Exercising is critical for a healthy lifestyle. I say this not only from a professional in the health+wellness field but also from my heart: movement is medicine, and every ounce of care you put into yourself can multiply into many more benefits. (Check out our recent #AskTheExperts on Bodywork and Recovery here.)
Exercise can take on many forms: walking, cycling, pilates, strength, running… But they all have one common denominator: they take up physical and mental energy. In order to continue to operate at this high level, it’s just as important to take rests and recovery. Take it from me who works out twice (or more) for 5 of the 7 days of the week!
I want to share my recovery routine in hopes of inspiring you to take it easy and listen to your body. Our bodies are intricate machines that combine seemingly-unrelated but truly interconnected systems, and it’s important to know when to go hard and when to go easy. That’s what makes a successful athlete!
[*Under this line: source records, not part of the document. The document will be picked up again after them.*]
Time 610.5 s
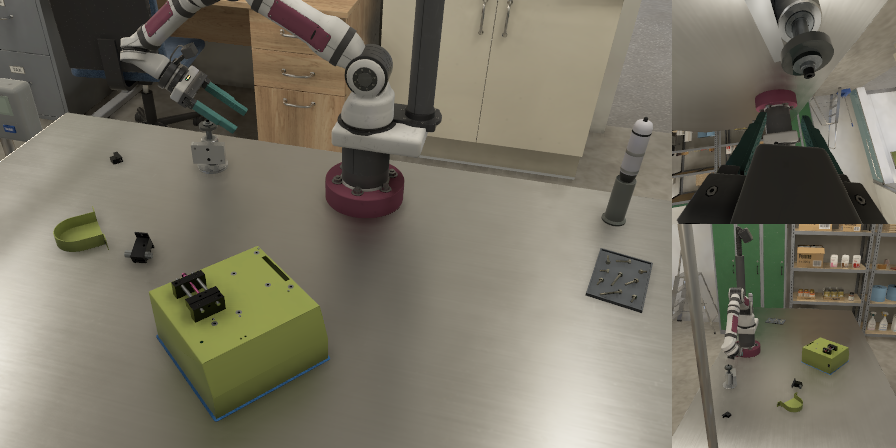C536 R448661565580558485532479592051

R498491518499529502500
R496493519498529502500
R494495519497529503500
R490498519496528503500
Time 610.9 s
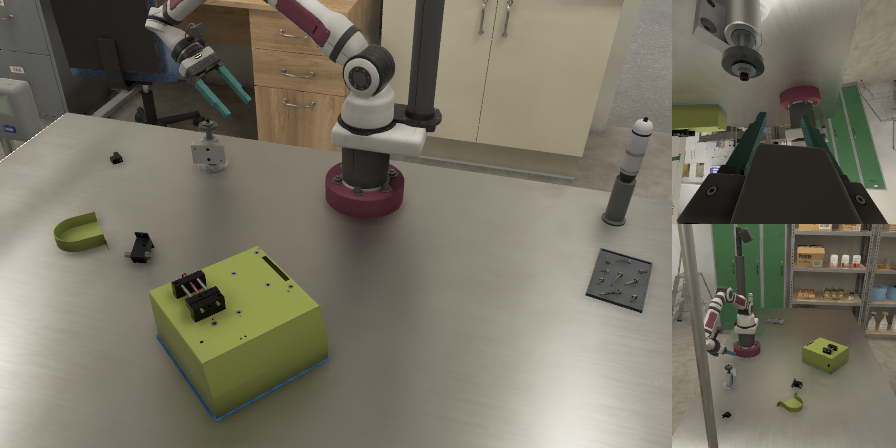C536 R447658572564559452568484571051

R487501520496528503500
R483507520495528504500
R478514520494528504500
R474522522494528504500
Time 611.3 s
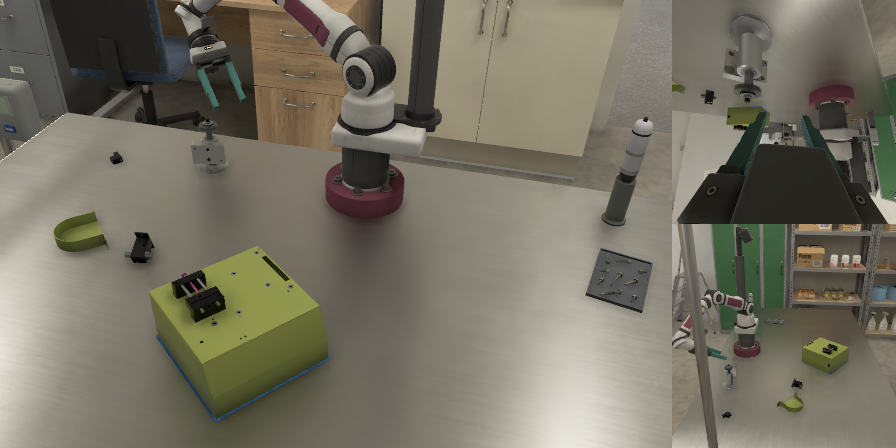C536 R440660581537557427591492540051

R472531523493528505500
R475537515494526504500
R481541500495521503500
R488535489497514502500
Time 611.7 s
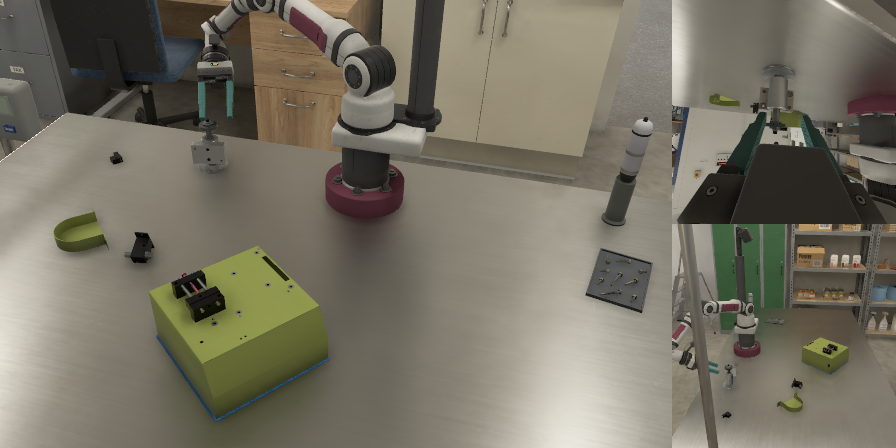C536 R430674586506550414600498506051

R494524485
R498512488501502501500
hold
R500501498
Take a look below to see how I turn it down a notch.
Foam rolling is one of the most basic yet effective recovery techniques. Essentially, you’re trying to break up the dense muscle and connective tissue that’s tensed up during exercise. This is a super easy self-myofascial release, and it’s basically a massage! Need this on the go? Try a lacrosse ball or massage stick. Make sure to drink plenty of water after to hydrate those muscles.
Put your feet up
Some of the simplest things can be incredibly effective. Thanks to gravity, a lot of blood and lymph can pool in our legs after sitting upright at a desk or during exercise. I prop my legs up (say next to a wall) to encourage blood and lymph flow back to our center. I like to stay in this position for 5-10 minutes, but even propping your feet on your bed, sofa, etc. also is helpful!
The recent #AskTheExperts covered acupuncture in a lot of depth- see here! Acupuncture should be done by a licensed professional, and Dr. Molly Forsyth is my trusted friend and acupuncturist at 8 Point Wellness. During acupuncture, the therapist inserts thin metal needles into the skin at physiological points known as acupoints. Stimulating these points are thought to mobilize stagnant qi, a form of energy that flows through the meridian system.
Physical therapy is a must. It typically is done in-person and manually. But because of the pandemic, many clinics have shifted to a virtual platform which can be just as effective! PT is done by a licensed professional (shoutout Dr. Joe Turcic of The PhysioLab NYC!) and has been shown to accelerate recovery and limit injuries. The at-home component of your PT program is just as important in order to maintain strength and mobility.
Rolfing fascia work
One of these systems is the musculoskeletal system, which is covered by a thin layer of tissue called fascia. This multi-layered fascia network provides not only internal structure but also mobility. Rolfing is basically fascia work known as Structural Integration, and Jessa Zinn of The Fascia Lab in New York is my amazing SI. Relaxing and working on fascia is important for maintaining a healthy and happy system!
Often overlooked but always effective. While dynamic stretches are great for warm ups, holding stretches for 20-30 seconds at a time post-workout are better for cool downs. Stretching and the deep breathing that accompanies it tells our nervous system to calm down. Even a 5 minute stretch after a workout goes a long way! Don’t skip the stretch!
A recovery day can be a day on the couch. Let your body relax, and your mind as well! Your recovery day doesn’t’ have to be jam packed with activities. Remember, take it easy.
On a monthly basis I choose to see a physical therapist, acupuncturist and massage/fascia work at least once. Foam rolling happens more regularly, usually before a workout. Your recovery schedule requires you to listen to your body, and figure out what you need. We can’t give 200% all of the time, remember to recover, to reset so you can push yourself the next day.